You are viewing a plain text version of this content. The canonical link for it is here.
Posted to user@tika.apache.org by Cihad Guzel <cg...@gmail.com> on 2022/06/03 11:30:53 UTC

Custom filter

Hi,

I want to pass the content's words through some filters while parsing in
Tika. How can I add custom filtering?

Does the content handler work for this? Is there a document about this?

Regards,
Cihad Guzel

Re: Custom filter

Posted by Cihad Guzel <cg...@gmail.com>.
Hi Tim,

The document you shared is good , but there are some issues that I don't
understand. You suggested me to use TeeContentHandler. This actually solves
my need. On the other hand,I still don't know how I can use it.

In the wiki document you said as follows:
"Programmatically, users have control to use any of the ContentHandlers in
tika-core or they can write their own ContentHandlers."
- So I understand that I will write a new custom handler. Let it be called
"MyCustomHandler". (It is similar as PhoneExtractingContentHandler)

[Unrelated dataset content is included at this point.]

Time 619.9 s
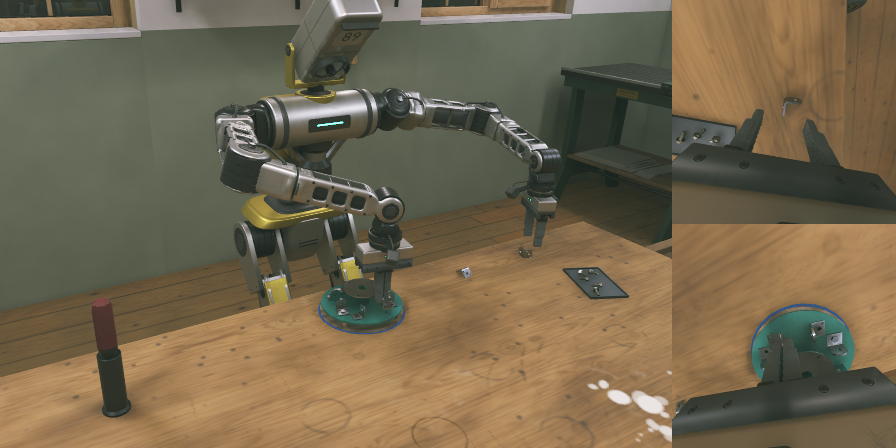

"If doing this, make sure to consider the ContentHandlerDecorator which
allows overriding only the methods you need;"
- I did not understand this sentence. Should I also write a new decorator
class for each content handler? (MyCustomHandlerDecorator)

"also consider using the TeeContentHandler, which allows multiple handlers
to be run during the parse."
 - TeeContentHandler is best for my need. With TeeContentHandler I can use
both PhoneExtractingContentHandler and MyCustomHandler in the document like
yours.

 "An example of using the TeeContentHandler to add a language detection
handler to the regular ToXMLContentHandler:"
 - Your example is good but I don't know where to write these codes. Is it
in the MyCustomHandlerDecorator class? (Or I'm not sure if it should be
called MyCustomTeeContentHandlerDecorator.)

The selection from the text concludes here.